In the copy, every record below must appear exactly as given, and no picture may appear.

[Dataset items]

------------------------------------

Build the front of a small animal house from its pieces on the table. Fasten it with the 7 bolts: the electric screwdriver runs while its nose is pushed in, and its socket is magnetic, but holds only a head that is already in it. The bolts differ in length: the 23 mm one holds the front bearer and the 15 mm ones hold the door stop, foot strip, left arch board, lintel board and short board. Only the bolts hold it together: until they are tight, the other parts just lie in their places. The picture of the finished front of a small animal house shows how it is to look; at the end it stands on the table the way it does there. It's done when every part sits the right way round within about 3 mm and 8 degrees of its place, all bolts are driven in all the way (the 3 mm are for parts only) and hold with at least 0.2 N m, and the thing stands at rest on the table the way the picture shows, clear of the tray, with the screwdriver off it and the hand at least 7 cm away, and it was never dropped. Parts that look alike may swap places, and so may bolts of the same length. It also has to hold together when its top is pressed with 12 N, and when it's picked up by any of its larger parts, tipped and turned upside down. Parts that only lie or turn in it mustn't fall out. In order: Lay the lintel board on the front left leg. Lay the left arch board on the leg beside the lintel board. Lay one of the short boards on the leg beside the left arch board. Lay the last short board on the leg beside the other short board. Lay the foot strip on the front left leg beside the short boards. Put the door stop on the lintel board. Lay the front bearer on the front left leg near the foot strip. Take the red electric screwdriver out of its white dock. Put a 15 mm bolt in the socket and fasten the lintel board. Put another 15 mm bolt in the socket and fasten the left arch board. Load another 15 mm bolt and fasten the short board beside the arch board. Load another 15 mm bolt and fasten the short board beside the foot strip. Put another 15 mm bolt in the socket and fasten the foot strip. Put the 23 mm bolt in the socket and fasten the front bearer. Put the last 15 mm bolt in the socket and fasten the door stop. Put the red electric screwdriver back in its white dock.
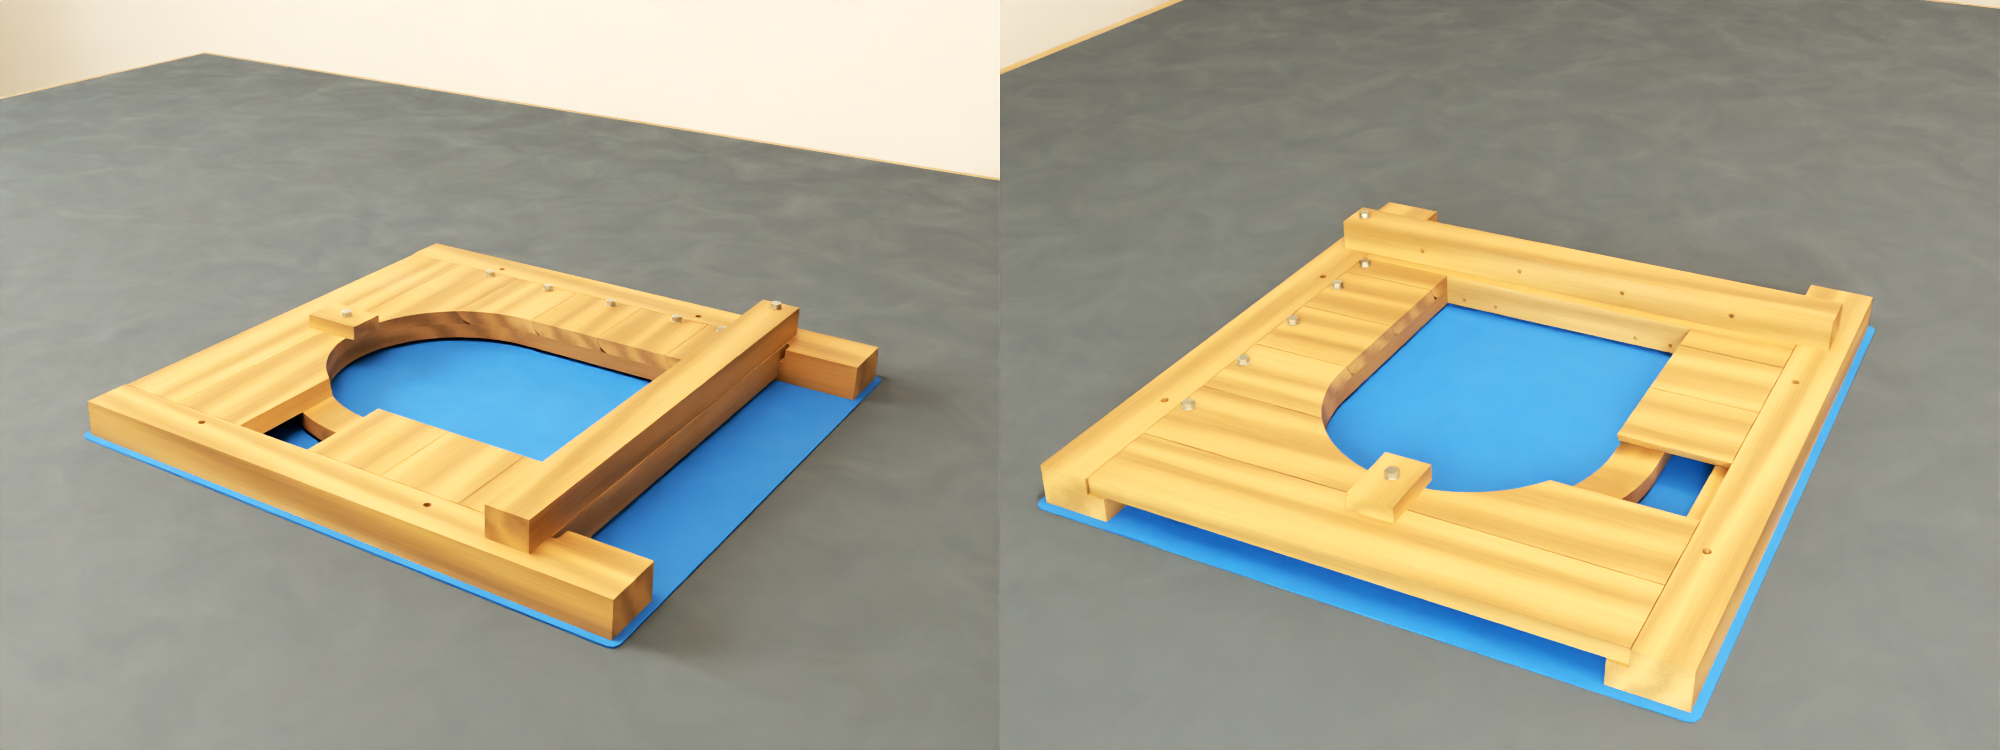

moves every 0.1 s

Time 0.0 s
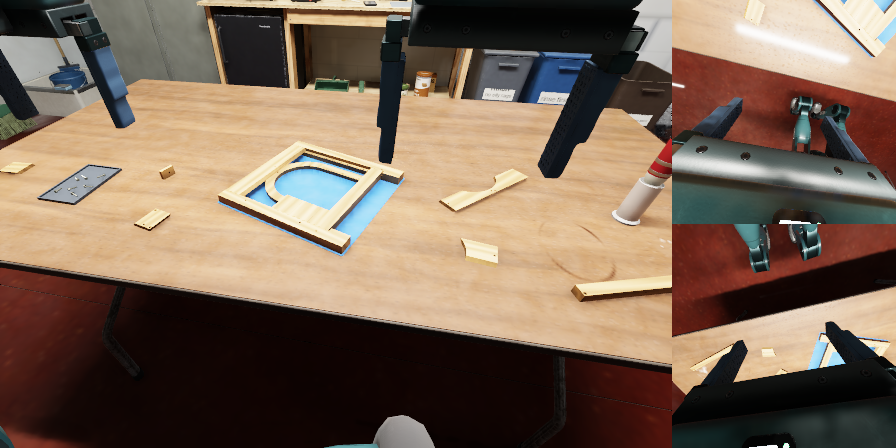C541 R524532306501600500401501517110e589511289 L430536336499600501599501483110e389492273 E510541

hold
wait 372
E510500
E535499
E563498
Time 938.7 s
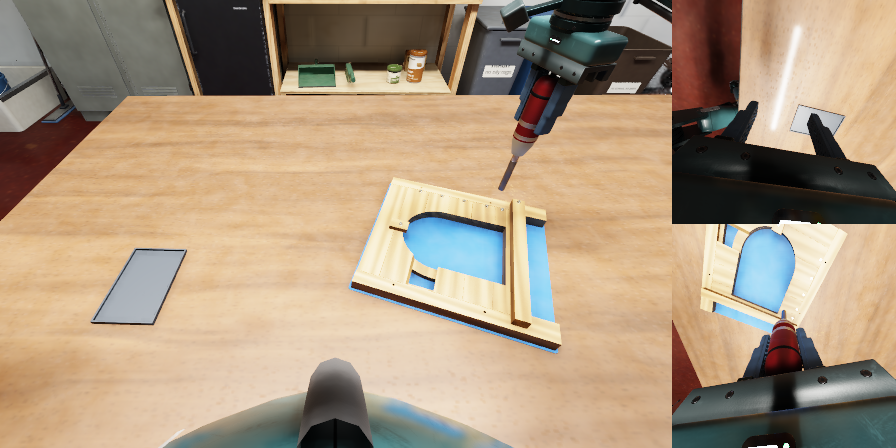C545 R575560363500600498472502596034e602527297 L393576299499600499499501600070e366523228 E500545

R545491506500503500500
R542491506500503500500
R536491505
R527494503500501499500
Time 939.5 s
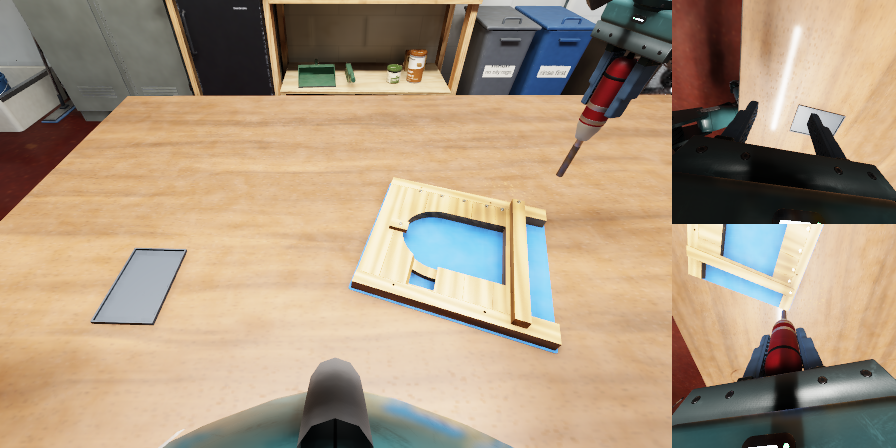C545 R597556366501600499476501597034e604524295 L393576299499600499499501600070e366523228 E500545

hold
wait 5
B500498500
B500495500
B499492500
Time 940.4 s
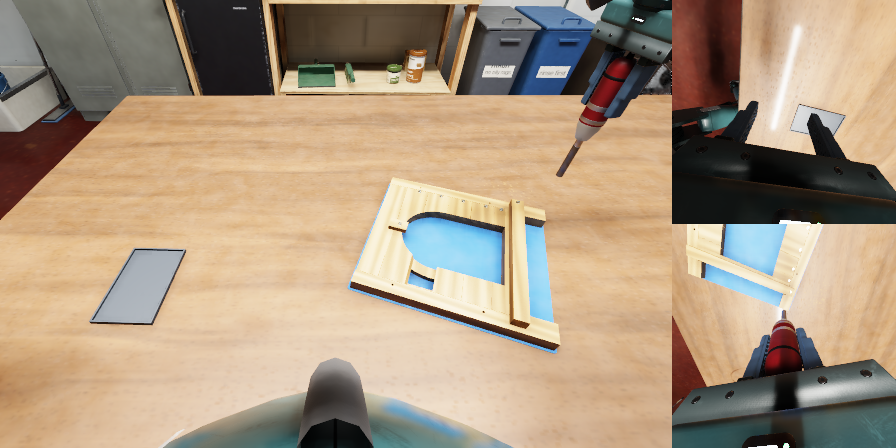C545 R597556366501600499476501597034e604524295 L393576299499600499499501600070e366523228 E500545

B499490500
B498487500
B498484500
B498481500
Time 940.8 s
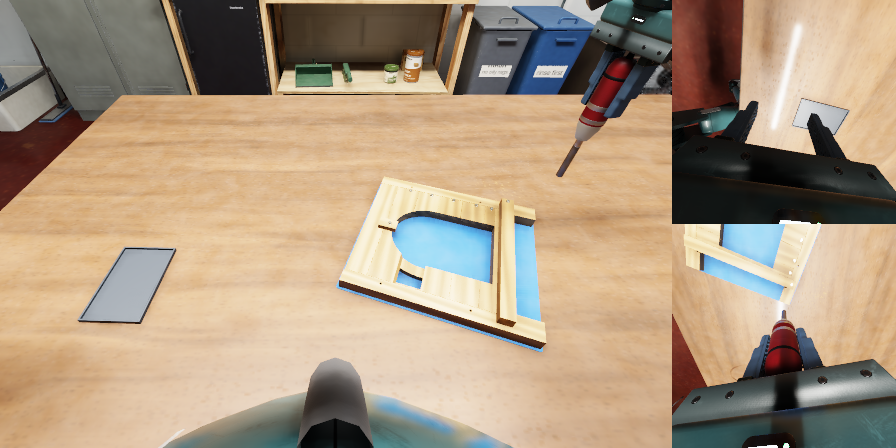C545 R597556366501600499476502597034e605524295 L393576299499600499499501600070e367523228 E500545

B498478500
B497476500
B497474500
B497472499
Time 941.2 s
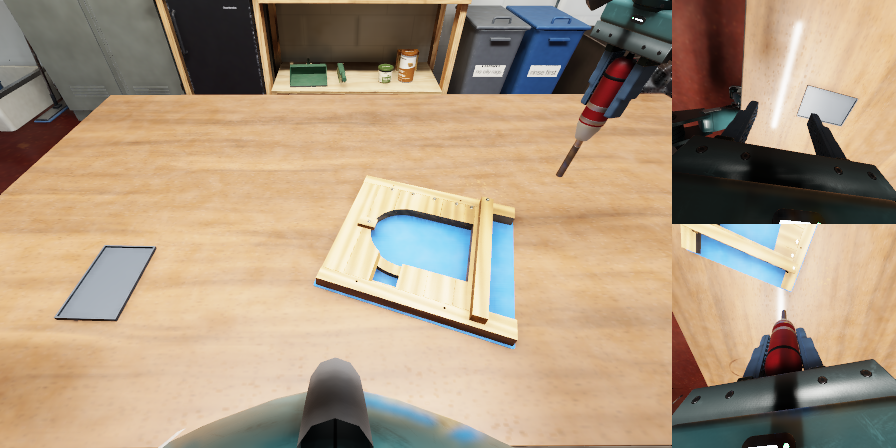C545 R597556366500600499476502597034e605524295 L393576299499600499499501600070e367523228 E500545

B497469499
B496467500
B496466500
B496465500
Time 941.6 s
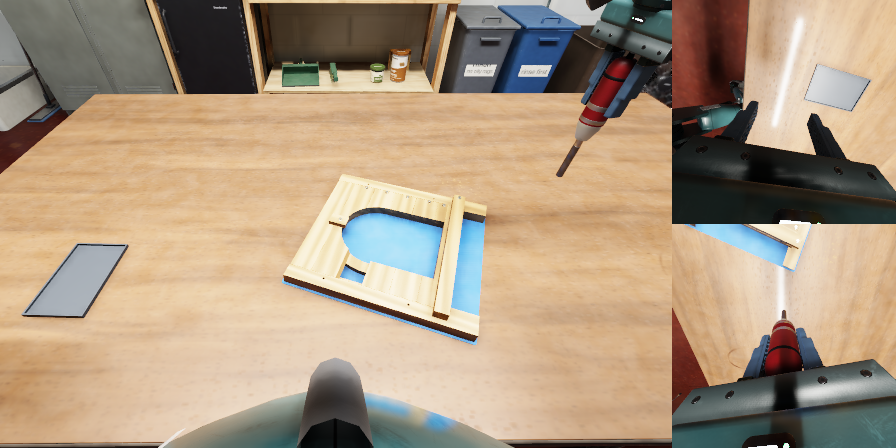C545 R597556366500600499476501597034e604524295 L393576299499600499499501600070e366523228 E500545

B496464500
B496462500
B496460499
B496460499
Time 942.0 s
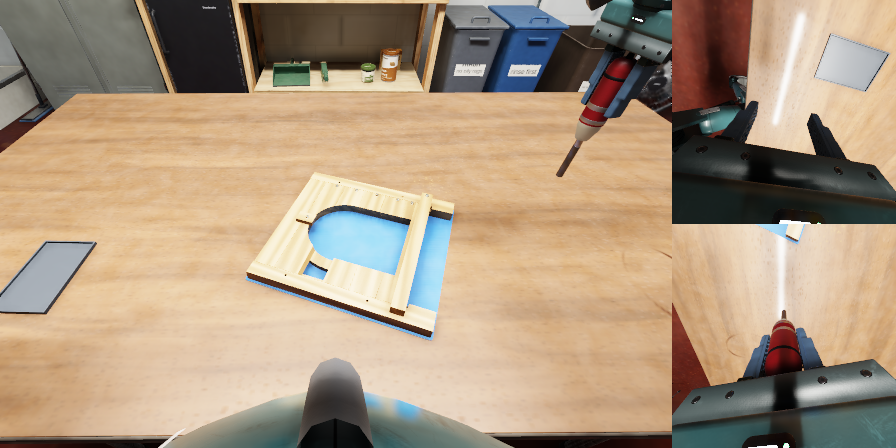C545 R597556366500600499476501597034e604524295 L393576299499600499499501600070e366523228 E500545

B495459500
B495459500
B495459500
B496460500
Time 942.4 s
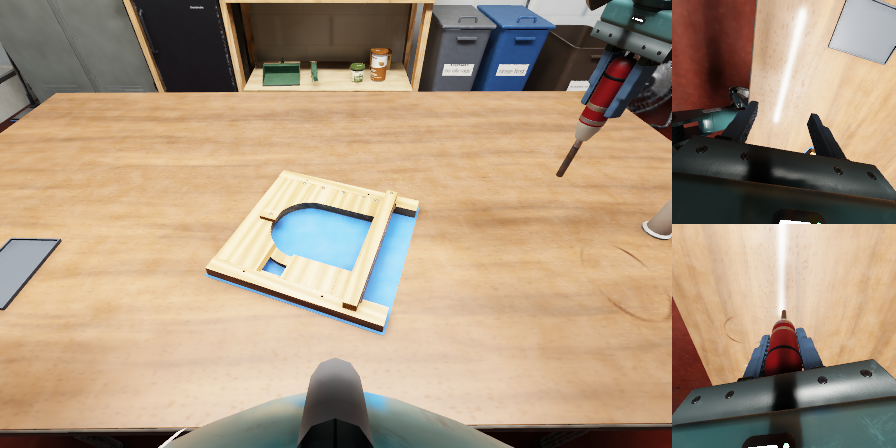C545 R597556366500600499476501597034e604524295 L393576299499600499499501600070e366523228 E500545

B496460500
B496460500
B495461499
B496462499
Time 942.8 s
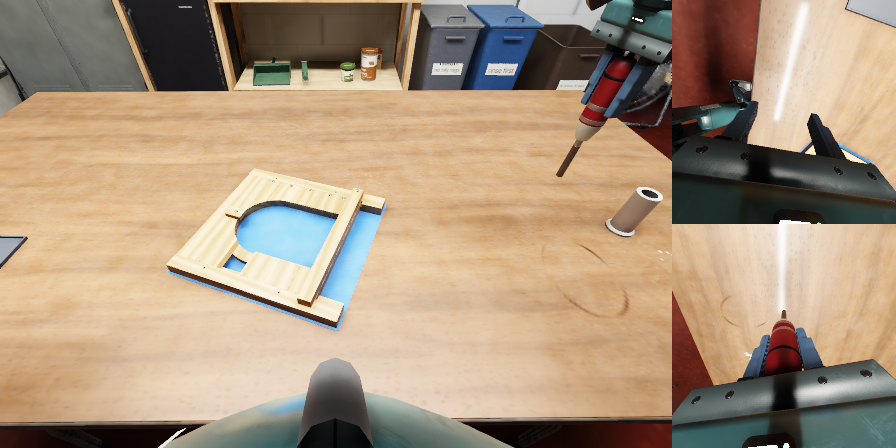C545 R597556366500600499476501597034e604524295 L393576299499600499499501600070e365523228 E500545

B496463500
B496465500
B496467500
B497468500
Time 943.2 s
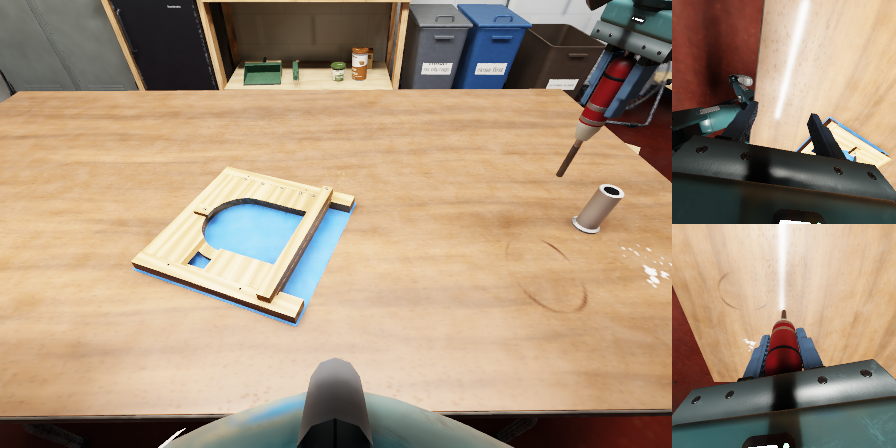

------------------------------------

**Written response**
Build the front of a small animal house from its pieces on the table. Fasten it with the 7 bolts: the electric screwdriver runs while its nose is pushed in, and its socket is magnetic, but holds only a head that is already in it. The bolts differ in length: the 23 mm one holds the front bearer and the 15 mm ones hold the door stop, foot strip, left arch board, lintel board and short board. Only the bolts hold it together: until they are tight, the other parts just lie in their places. The picture of the finished front of a small animal house shows how it is to look; at the end it stands on the table the way it does there. It's done when every part sits the right way round within about 3 mm and 8 degrees of its place, all bolts are driven in all the way (the 3 mm are for parts only) and hold with at least 0.2 N m, and the thing stands at rest on the table the way the picture shows, clear of the tray, with the screwdriver off it and the hand at least 7 cm away, and it was never dropped. Parts that look alike may swap places, and so may bolts of the same length. It also has to hold together when its top is pressed with 12 N, and when it's picked up by any of its larger parts, tipped and turned upside down. Parts that only lie or turn in it mustn't fall out. In order: Lay the lintel board on the front left leg. Lay the left arch board on the leg beside the lintel board. Lay one of the short boards on the leg beside the left arch board. Lay the last short board on the leg beside the other short board. Lay the foot strip on the front left leg beside the short boards. Put the door stop on the lintel board. Lay the front bearer on the front left leg near the foot strip. Take the red electric screwdriver out of its white dock. Put a 15 mm bolt in the socket and fasten the lintel board. Put another 15 mm bolt in the socket and fasten the left arch board. Load another 15 mm bolt and fasten the short board beside the arch board. Load another 15 mm bolt and fasten the short board beside the foot strip. Put another 15 mm bolt in the socket and fasten the foot strip. Put the 23 mm bolt in the socket and fasten the front bearer. Put the last 15 mm bolt in the socket and fasten the door stop. Put the red electric screwdriver back in its white dock.

moves every 0.1 s

Time 0.0 s
C541 R524532306501600500401501517110e589511289 L430536336499600501599501483110e389492273 E510541

hold
wait 372
E510500
E535499
E563498
Time 938.7 s
C545 R575560363500600498472502596034e602527297 L393576299499600499499501600070e366523228 E500545

R545491506500503500500
R542491506500503500500
R536491505
R527494503500501499500
Time 939.5 s
C545 R597556366501600499476501597034e604524295 L393576299499600499499501600070e366523228 E500545

hold
wait 5
B500498500
B500495500
B499492500
Time 940.4 s
C545 R597556366501600499476501597034e604524295 L393576299499600499499501600070e366523228 E500545

B499490500
B498487500
B498484500
B498481500
Time 940.8 s
C545 R597556366501600499476502597034e605524295 L393576299499600499499501600070e367523228 E500545

B498478500
B497476500
B497474500
B497472499
Time 941.2 s
C545 R597556366500600499476502597034e605524295 L393576299499600499499501600070e367523228 E500545

B497469499
B496467500
B496466500
B496465500
Time 941.6 s
C545 R597556366500600499476501597034e604524295 L393576299499600499499501600070e366523228 E500545

B496464500
B496462500
B496460499
B496460499
Time 942.0 s
C545 R597556366500600499476501597034e604524295 L393576299499600499499501600070e366523228 E500545

B495459500
B495459500
B495459500
B496460500
Time 942.4 s
C545 R597556366500600499476501597034e604524295 L393576299499600499499501600070e366523228 E500545

B496460500
B496460500
B495461499
B496462499
Time 942.8 s
C545 R597556366500600499476501597034e604524295 L393576299499600499499501600070e365523228 E500545

B496463500
B496465500
B496467500
B497468500
Time 943.2 s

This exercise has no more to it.